Поэтому Гэмблтон написал родителям, заклиная их ни при каких обстоятельствах не говорить о его новой работе никому из русских, с которыми они знакомы или могут встретить в будущем. Со своей стороны, он из предосторожности сменил квартиру и номер телефона.
Его опасения постепенно утихли, так как лето и осень прошли без осложнений. Они угасли окончательно к ноябрю — когда советские вооруженные силы вторглись в Венгрию, чтобы подавить восстание венгерского народа.
Как-то в начале ноября Гэмблтон вышел из своего учреждения, погруженный в мысли об отчете, который необходимо было докончить дома и наутро представить начальству. На углу улицы его поджидала знакомая фигура. Он инстинктивно съежился, рассчитывая проскользнуть незамеченным. Но не тут-то было. Алексей, перехватив его взгляд, чуть кивнул, давая знак следовать за собой. Этот жест не был ни просьбой, ни приглашением, он выражал приказ, и Гэмблтон повиновался.
Они расположились в небольшом кафе, где к ним присоединился еще один русский, перед тем, должно быть, следивший на улице, не наблюдает ли кто-нибудь за этой встречей. Алексей сказал, что им известно о работе Гэмблтона в НАТО, они в общих чертах знают даже, с какого рода документацией ему обычно приходится иметь дело. Напомнив о прежней дружбе, скрепленной множеством обедов в ресторанах Оттавы и Парижа, о естественной преданности Гэмблтона «делу мира», он подчеркнул, что Советский Союз не может эффективно бороться за мир, не располагая детальной информацией о намерениях западных держав. Небрежная, снисходительная манера, с которой Алексей все это излагал, свидетельствовала, что его собеседники уже заранее решили: конечно же, Гэмблтон будет делиться с ним информацией, к которой он имеет доступ в своем учреждении. Весь вопрос только в том, когда и как это будет происходить? А вот как и когда: в ближайшую пятницу, в половине первого, у выхода с такой-то станции метро в рабочем районе Парижа. «Мы в течение часа вернем вам все эти бумаги, и к двум часам вы снова будете сидеть за ними в своем кабинете».
Все эти дни до пятницы Гэмблтон убеждал себя: если не уступить им, они в отместку меня разоблачат. Придется ублаготворить этих русских, предоставив им несколько несекретных документов, — в сущности, совершенно безобидных.
Назначая место встречи, гебисты исходили из точного учета расстояния и возможности сюда добраться. Гэмблтон прибыл на место встречи поездом метро меньше чем за двадцать минут. Подскочил Алексей. Взял у него портфель, сказал всего одну фразу: «Через час на этом же месте», — и тут же отъехал в поджидавшей машине. В резидентуре при советском посольстве документы были быстро пересняты. Алексей вполне уложился в час времени. Возвращая портфель, он сказал: «Я вложил сюда конверт с вознаграждением за ваши труды».
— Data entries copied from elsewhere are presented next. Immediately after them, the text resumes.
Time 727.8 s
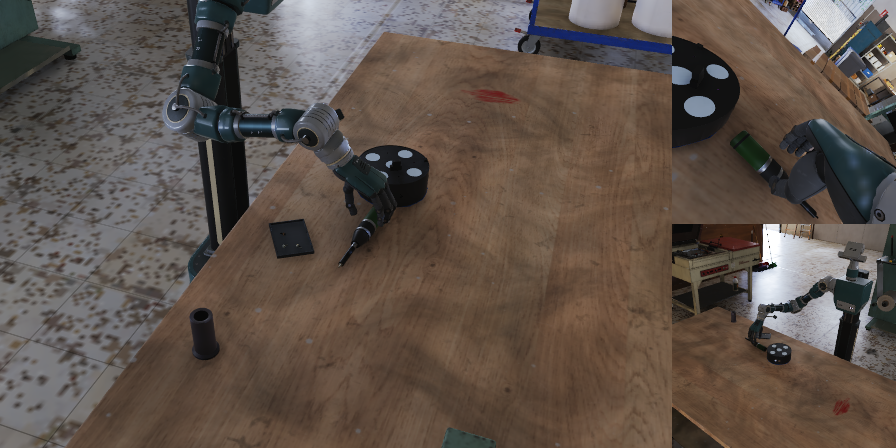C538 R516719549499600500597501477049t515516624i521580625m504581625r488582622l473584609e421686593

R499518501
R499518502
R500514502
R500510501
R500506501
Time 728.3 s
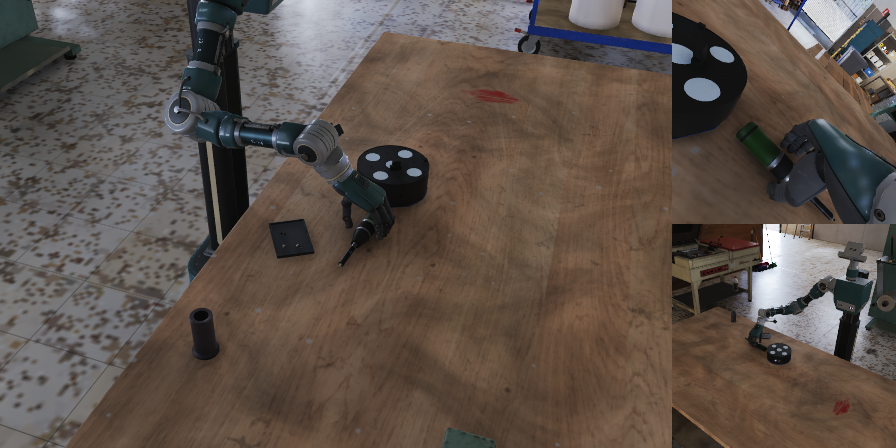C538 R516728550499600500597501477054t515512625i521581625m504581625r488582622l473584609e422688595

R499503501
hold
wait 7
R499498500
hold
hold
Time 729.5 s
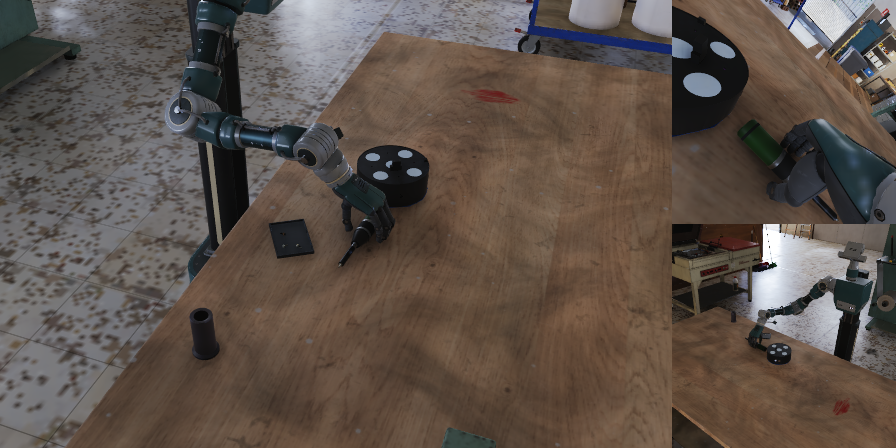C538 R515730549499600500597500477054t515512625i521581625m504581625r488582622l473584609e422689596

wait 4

Гэмблтон рывком открыл портфель, нашел среди бумаг конверт и сунул его в ладонь Алексея:
— Я не нуждаюсь в деньгах…
— Как экономист, вы должны бы понимать, что Советский Союз может позволить себе обойтись без денежных пожертвований с вашей стороны.
— Мои расходы невелики, — от поездок на метро на свидания с вами я уж, во всяком случае, не разорюсь:
— Ну и отлично. Через две недели, в то же время, но в другом месте. — Алексей назвал кафе возле следующей станции метро. — Захватите с собой, что сможете.
Гэмблтон благополучно вернулся в свое учреждение. Не было еще двух, и получилось, что он пришел с обеденного перерыва одним из первых. Дело оказалось очень несложным и, надо признаться, во всем этом было нечто увлекательное, возбуждающее.
Несекретные бумаги, вынесенные им для начала, конечно, не имели серьезного значения. Но не в этом дело. Передавая их советским, он как бы переступал некий порог: он уже не просто общался с врагом, он с ним сотрудничал.
Первые месяцы КГБ станет удовлетворяться тем, что он будет приносить по собственному выбору, не оказывая на него дополнительного давления, — просто для того, чтобы затянуть его поглубже в свою паутину, не вызывая с его стороны противодействия и, тем более, отпора.